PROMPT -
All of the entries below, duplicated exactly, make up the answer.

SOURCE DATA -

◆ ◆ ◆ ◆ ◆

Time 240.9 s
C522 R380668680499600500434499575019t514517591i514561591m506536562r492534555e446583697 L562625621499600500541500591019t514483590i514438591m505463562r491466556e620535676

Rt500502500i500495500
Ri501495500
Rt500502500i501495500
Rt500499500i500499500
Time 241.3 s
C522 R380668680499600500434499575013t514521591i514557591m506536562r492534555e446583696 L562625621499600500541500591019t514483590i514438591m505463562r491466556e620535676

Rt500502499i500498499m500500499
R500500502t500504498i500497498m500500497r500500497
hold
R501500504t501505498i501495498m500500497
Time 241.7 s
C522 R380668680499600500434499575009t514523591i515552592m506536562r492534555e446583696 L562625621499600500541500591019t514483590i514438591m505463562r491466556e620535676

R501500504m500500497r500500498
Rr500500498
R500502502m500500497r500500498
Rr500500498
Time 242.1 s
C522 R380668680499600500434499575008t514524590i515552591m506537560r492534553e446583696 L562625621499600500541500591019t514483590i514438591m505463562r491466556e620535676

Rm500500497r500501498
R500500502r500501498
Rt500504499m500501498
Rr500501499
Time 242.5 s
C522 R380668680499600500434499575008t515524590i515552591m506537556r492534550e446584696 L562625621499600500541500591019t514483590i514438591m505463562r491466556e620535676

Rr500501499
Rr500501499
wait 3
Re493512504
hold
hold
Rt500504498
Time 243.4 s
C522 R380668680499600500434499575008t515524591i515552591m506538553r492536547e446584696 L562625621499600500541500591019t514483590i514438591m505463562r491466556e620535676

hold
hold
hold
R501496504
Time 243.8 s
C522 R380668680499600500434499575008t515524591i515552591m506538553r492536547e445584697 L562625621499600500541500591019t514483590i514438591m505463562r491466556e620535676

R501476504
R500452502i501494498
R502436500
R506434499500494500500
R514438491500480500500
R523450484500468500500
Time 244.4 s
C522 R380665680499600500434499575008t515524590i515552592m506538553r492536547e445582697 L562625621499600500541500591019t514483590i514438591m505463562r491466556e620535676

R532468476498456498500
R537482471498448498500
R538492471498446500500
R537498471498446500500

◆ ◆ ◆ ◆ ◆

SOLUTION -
Time 240.9 s
C522 R380668680499600500434499575019t514517591i514561591m506536562r492534555e446583697 L562625621499600500541500591019t514483590i514438591m505463562r491466556e620535676

Rt500502500i500495500
Ri501495500
Rt500502500i501495500
Rt500499500i500499500
Time 241.3 s
C522 R380668680499600500434499575013t514521591i514557591m506536562r492534555e446583696 L562625621499600500541500591019t514483590i514438591m505463562r491466556e620535676

Rt500502499i500498499m500500499
R500500502t500504498i500497498m500500497r500500497
hold
R501500504t501505498i501495498m500500497
Time 241.7 s
C522 R380668680499600500434499575009t514523591i515552592m506536562r492534555e446583696 L562625621499600500541500591019t514483590i514438591m505463562r491466556e620535676

R501500504m500500497r500500498
Rr500500498
R500502502m500500497r500500498
Rr500500498
Time 242.1 s
C522 R380668680499600500434499575008t514524590i515552591m506537560r492534553e446583696 L562625621499600500541500591019t514483590i514438591m505463562r491466556e620535676

Rm500500497r500501498
R500500502r500501498
Rt500504499m500501498
Rr500501499
Time 242.5 s
C522 R380668680499600500434499575008t515524590i515552591m506537556r492534550e446584696 L562625621499600500541500591019t514483590i514438591m505463562r491466556e620535676

Rr500501499
Rr500501499
wait 3
Re493512504
hold
hold
Rt500504498
Time 243.4 s
C522 R380668680499600500434499575008t515524591i515552591m506538553r492536547e446584696 L562625621499600500541500591019t514483590i514438591m505463562r491466556e620535676

hold
hold
hold
R501496504
Time 243.8 s
C522 R380668680499600500434499575008t515524591i515552591m506538553r492536547e445584697 L562625621499600500541500591019t514483590i514438591m505463562r491466556e620535676

R501476504
R500452502i501494498
R502436500
R506434499500494500500
R514438491500480500500
R523450484500468500500
Time 244.4 s
C522 R380665680499600500434499575008t515524590i515552592m506538553r492536547e445582697 L562625621499600500541500591019t514483590i514438591m505463562r491466556e620535676

R532468476498456498500
R537482471498448498500
R538492471498446500500
R537498471498446500500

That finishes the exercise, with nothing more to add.